To achieve these goals we recommend:

  • Expansion of the Toxics Release Inventory to include full chemical use reporting for all manufacturing, utility, and wastetreatment facilities. The EPA is considering expanding the Toxics Release Inventory to include materials accounting requirements as done in New Jersey and Massachusetts. This would be an important first step toward fulfilling the public’s right to know about toxic chemicals in their homes, workplaces, and communities.
  • Elimination of the RCRA exemption for K061 waste. This would close a recycling loophole that allows millions of pounds of heavy metals, carcinogens, and dioxin to be incorporated into fertilizer and applied to the nation’s farmland.
  • A ban on the use of any hazardous waste in fertilizer production that could possibly be contaminated with dioxin. At a minimum this ban would prohibit waste from the steel industry, hazardous and municipal waste incinerators (including pulp incinerators) and cement kilns as a raw feed stock for fertilizer production.
  • A moratorium on all waste incorporation into fertilizers until standards for nondegradation of the soil can be designed and enforced. A policy of non-degradation would limit application of materials to the soil that would result in a net increase of toxics in the soil over a 40 year or longer time period.
  • All raw materials used to produce fertilizers should be tested for toxic constituents. This requirement would include but would not be limited to cement kiln dust and mining waste.
  • Full labeling of fertilizers. Fertilizers derived from toxic waste should be tested for heavy metals, persistent organic poisons, and other toxics, and the results of those tests should be printed on labels on the containers. All fertilizers derived from toxic waste should be labeled as such.

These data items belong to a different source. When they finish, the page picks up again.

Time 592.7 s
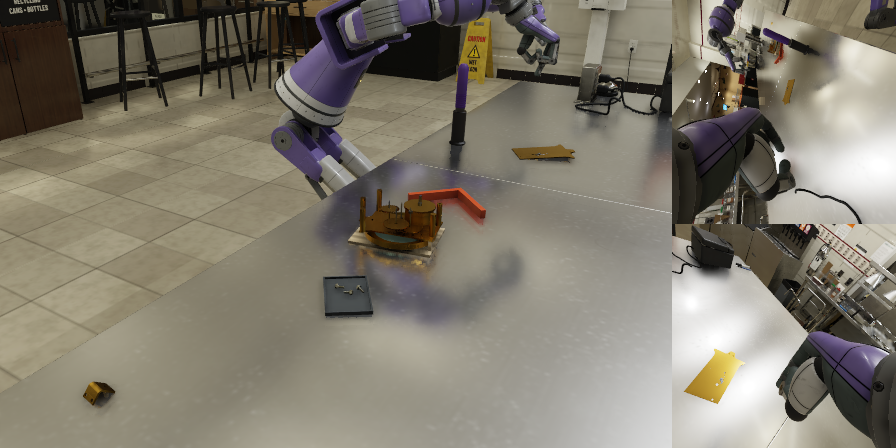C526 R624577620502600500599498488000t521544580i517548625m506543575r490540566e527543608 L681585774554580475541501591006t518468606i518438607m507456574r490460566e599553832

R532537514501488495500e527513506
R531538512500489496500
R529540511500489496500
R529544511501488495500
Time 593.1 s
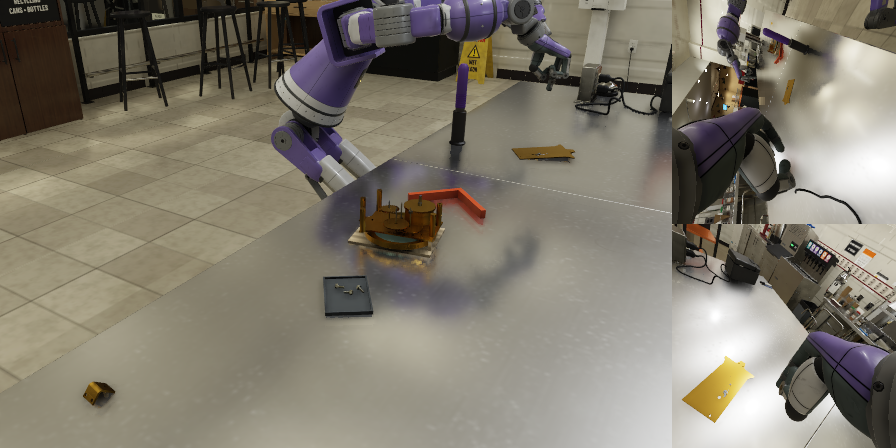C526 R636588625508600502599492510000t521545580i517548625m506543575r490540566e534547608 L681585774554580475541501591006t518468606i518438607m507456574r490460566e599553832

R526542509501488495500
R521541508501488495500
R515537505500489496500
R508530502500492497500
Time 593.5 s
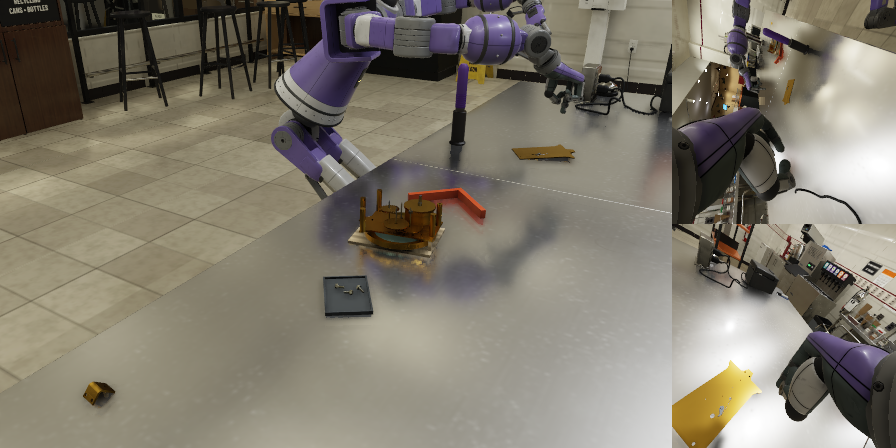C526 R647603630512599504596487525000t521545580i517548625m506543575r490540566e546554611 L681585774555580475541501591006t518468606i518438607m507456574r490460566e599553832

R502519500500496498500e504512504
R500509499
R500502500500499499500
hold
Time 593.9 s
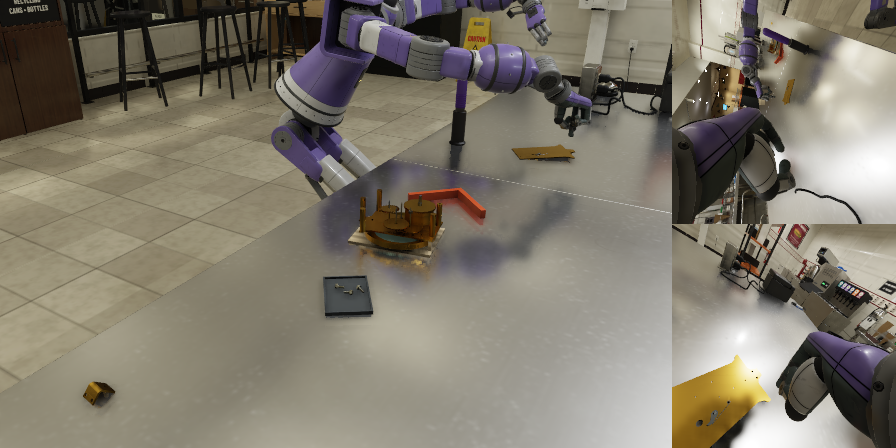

  • Monitoring farms treated with toxic waste derived fertilizers for leaching of materials from the cropland into the surrounding environment. In addition, a record of use of these chemicals on the land should be retained as an addendum to the land deed in order to inform and protect future purchasers of the land. Farms treated with toxic waste-derived fertilizers could contain high levels of heavy metals and other persistent poisons. These chemicals are some of the most commonly found pollutants at Superfund sites and could create a toxic legacy for generations to come.